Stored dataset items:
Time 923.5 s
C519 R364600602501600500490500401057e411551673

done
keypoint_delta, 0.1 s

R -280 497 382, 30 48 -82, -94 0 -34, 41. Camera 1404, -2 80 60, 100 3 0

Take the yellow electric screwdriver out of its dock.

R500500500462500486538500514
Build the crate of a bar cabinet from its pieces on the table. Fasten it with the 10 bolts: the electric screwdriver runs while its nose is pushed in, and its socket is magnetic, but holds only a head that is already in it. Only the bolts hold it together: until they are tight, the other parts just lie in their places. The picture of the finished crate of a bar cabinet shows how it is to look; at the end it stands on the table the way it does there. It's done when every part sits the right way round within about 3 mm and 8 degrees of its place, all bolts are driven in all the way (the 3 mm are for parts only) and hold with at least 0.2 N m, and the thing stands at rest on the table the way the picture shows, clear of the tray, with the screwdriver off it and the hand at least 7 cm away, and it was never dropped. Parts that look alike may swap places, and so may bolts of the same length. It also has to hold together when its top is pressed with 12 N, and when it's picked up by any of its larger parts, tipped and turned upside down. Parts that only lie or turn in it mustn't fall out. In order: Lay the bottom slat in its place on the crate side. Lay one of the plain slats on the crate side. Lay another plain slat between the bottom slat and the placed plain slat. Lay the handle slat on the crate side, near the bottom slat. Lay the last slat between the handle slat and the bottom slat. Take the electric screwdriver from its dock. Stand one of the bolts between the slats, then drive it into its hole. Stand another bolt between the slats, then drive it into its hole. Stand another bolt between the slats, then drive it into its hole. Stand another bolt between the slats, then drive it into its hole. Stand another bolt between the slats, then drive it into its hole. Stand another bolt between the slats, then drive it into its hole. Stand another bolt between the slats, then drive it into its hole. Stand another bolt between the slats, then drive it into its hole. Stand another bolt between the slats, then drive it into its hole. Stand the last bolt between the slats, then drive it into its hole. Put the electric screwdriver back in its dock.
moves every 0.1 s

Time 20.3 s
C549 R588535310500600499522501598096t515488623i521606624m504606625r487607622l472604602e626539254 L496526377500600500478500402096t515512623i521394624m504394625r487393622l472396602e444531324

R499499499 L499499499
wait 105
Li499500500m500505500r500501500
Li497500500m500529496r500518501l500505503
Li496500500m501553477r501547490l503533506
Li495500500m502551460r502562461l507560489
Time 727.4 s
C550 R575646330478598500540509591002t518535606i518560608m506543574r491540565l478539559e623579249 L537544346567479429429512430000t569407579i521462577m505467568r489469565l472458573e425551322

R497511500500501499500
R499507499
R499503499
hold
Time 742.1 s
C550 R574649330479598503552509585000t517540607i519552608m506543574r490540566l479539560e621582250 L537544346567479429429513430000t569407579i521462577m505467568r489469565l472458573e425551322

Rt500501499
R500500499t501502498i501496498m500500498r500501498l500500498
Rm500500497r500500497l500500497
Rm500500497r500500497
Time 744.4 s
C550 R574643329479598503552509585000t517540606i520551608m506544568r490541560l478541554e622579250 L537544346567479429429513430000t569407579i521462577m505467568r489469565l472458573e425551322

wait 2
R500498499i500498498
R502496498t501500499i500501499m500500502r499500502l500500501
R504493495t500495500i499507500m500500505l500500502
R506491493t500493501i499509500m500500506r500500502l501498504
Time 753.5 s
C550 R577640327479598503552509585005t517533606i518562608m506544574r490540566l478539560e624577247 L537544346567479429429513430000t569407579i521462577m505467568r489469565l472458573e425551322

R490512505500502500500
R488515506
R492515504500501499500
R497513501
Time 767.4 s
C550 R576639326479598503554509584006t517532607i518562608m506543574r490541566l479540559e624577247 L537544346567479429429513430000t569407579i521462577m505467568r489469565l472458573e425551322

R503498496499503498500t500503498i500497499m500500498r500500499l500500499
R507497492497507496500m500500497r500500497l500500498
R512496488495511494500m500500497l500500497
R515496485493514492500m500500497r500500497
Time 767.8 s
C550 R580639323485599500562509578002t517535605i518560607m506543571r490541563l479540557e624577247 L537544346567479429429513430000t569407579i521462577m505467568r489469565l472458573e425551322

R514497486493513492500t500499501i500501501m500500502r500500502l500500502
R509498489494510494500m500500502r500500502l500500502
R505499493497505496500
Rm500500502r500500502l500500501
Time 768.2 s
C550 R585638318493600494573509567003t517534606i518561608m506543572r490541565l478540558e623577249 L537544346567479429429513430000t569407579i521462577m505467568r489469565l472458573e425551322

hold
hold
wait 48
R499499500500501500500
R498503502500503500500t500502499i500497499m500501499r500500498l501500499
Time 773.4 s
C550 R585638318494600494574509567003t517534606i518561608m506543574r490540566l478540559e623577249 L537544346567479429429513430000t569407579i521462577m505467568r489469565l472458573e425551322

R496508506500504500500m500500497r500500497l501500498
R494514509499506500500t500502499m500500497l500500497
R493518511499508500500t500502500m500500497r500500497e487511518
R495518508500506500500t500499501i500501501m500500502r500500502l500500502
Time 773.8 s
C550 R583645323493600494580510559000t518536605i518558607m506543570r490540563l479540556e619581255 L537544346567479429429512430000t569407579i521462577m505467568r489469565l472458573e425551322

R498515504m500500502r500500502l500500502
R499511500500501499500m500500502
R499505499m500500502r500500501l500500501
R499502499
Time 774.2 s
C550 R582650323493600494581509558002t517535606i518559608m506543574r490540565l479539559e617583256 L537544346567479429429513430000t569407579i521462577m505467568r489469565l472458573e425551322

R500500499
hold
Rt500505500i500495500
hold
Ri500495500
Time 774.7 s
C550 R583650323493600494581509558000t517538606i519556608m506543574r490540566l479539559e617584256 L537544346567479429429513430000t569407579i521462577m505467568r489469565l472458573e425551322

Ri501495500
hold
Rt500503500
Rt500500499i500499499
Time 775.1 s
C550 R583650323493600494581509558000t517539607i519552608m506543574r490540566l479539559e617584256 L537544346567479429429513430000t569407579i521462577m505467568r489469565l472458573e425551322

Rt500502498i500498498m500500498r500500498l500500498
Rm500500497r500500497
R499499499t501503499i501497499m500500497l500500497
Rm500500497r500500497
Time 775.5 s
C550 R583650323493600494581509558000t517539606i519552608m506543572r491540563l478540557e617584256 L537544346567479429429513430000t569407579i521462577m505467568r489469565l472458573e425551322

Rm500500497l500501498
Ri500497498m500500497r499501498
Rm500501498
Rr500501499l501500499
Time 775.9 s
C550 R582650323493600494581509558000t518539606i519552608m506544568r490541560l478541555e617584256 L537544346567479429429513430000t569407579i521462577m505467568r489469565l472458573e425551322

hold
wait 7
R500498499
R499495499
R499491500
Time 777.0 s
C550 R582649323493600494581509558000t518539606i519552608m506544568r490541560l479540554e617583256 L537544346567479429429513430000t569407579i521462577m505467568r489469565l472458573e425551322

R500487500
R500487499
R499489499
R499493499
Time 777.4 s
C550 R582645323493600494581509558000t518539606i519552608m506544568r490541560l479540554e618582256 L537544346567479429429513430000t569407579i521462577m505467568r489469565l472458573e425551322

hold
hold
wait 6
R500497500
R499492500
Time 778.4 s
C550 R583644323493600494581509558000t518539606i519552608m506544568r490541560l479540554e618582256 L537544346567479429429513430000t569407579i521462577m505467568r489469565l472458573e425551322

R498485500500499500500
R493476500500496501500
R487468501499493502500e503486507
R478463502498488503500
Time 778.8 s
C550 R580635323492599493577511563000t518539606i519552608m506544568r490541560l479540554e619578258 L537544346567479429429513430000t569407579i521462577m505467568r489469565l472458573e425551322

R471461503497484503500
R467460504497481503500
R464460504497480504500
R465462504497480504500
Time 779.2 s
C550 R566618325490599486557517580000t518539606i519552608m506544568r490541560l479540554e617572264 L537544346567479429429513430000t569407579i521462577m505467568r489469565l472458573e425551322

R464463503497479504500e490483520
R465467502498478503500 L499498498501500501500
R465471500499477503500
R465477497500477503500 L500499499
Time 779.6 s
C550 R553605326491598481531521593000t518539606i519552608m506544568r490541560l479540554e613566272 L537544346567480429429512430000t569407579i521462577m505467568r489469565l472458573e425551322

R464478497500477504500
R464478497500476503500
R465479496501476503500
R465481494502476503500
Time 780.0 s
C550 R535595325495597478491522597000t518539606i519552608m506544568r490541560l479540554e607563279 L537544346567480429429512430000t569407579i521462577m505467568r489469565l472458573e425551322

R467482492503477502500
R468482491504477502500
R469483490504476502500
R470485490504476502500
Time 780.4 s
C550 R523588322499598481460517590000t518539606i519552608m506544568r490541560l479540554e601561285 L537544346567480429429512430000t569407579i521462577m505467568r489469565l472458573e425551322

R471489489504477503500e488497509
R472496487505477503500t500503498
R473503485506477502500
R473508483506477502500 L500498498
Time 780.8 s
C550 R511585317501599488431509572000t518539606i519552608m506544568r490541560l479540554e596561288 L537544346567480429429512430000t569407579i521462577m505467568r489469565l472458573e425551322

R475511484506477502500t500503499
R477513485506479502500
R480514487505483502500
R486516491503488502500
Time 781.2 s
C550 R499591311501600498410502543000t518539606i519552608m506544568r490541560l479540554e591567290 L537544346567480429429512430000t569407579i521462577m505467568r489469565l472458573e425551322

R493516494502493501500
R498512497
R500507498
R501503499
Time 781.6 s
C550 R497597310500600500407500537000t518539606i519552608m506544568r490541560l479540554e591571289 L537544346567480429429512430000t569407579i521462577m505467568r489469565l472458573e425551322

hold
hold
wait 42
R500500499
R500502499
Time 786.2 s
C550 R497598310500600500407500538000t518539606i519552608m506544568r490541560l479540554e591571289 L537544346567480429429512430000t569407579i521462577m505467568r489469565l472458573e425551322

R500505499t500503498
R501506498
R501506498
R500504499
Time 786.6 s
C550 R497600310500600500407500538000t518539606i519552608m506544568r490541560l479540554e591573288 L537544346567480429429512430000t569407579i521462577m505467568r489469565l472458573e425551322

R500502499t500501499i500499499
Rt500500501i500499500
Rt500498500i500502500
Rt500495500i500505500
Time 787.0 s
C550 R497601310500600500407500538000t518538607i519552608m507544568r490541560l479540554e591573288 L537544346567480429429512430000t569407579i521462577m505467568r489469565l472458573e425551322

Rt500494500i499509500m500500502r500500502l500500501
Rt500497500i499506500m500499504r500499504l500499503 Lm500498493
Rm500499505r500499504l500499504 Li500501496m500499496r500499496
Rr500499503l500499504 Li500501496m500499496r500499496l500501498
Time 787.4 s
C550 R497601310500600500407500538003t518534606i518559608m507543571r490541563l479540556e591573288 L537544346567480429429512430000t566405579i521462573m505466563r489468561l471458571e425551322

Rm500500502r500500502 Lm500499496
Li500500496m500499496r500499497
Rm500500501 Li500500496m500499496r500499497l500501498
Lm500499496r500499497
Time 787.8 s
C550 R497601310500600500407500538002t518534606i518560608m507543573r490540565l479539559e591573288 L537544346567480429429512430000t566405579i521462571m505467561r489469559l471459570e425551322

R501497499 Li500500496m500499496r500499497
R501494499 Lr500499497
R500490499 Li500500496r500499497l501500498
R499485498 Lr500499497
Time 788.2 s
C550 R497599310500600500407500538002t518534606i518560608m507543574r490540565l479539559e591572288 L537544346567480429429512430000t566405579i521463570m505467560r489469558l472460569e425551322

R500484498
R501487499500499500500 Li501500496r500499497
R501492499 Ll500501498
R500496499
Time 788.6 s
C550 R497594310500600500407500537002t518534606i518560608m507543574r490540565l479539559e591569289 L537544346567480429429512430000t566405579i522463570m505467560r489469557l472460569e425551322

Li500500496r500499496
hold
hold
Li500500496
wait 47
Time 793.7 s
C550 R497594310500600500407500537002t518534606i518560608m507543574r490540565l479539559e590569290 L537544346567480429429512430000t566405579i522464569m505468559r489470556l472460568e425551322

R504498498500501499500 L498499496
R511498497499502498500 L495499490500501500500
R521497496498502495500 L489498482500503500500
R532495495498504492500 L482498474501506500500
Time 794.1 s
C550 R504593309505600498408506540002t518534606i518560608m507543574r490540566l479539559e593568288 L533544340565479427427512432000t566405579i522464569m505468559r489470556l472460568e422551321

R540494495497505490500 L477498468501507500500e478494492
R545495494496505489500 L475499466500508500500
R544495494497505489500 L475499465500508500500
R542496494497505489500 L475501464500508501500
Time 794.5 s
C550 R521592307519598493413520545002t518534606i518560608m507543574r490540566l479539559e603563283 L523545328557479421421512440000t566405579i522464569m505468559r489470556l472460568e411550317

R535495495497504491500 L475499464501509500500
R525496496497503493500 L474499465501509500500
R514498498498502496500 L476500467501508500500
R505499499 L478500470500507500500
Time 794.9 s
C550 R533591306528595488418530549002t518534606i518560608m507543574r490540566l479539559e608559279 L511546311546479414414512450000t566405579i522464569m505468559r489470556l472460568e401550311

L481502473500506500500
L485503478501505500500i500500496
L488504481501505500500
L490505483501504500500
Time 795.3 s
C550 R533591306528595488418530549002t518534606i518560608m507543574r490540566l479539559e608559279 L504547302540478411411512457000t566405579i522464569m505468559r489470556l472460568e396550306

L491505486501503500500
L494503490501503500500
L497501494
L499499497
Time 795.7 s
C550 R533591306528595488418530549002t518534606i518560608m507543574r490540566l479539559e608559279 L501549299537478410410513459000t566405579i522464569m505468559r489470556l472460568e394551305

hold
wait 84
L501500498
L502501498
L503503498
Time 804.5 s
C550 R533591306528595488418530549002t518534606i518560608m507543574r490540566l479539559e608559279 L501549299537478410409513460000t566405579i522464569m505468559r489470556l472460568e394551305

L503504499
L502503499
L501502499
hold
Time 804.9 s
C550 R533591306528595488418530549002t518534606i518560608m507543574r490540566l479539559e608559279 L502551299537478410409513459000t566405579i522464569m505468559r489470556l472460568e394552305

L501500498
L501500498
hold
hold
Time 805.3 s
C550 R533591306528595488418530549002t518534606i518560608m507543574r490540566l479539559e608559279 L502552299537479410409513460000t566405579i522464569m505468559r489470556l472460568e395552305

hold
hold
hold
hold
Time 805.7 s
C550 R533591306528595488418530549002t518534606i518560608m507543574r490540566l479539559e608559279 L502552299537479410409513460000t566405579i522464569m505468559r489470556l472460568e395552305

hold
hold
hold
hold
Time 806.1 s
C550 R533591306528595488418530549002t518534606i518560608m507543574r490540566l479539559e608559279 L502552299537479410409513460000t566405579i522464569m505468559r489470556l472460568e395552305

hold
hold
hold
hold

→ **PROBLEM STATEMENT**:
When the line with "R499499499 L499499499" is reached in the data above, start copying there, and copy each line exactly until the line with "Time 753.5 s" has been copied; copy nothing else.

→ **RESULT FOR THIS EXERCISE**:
R499499499 L499499499
wait 105
Li499500500m500505500r500501500
Li497500500m500529496r500518501l500505503
Li496500500m501553477r501547490l503533506
Li495500500m502551460r502562461l507560489
Time 727.4 s
C550 R575646330478598500540509591002t518535606i518560608m506543574r491540565l478539559e623579249 L537544346567479429429512430000t569407579i521462577m505467568r489469565l472458573e425551322

R497511500500501499500
R499507499
R499503499
hold
Time 742.1 s
C550 R574649330479598503552509585000t517540607i519552608m506543574r490540566l479539560e621582250 L537544346567479429429513430000t569407579i521462577m505467568r489469565l472458573e425551322

Rt500501499
R500500499t501502498i501496498m500500498r500501498l500500498
Rm500500497r500500497l500500497
Rm500500497r500500497
Time 744.4 s
C550 R574643329479598503552509585000t517540606i520551608m506544568r490541560l478541554e622579250 L537544346567479429429513430000t569407579i521462577m505467568r489469565l472458573e425551322

wait 2
R500498499i500498498
R502496498t501500499i500501499m500500502r499500502l500500501
R504493495t500495500i499507500m500500505l500500502
R506491493t500493501i499509500m500500506r500500502l501498504
Time 753.5 s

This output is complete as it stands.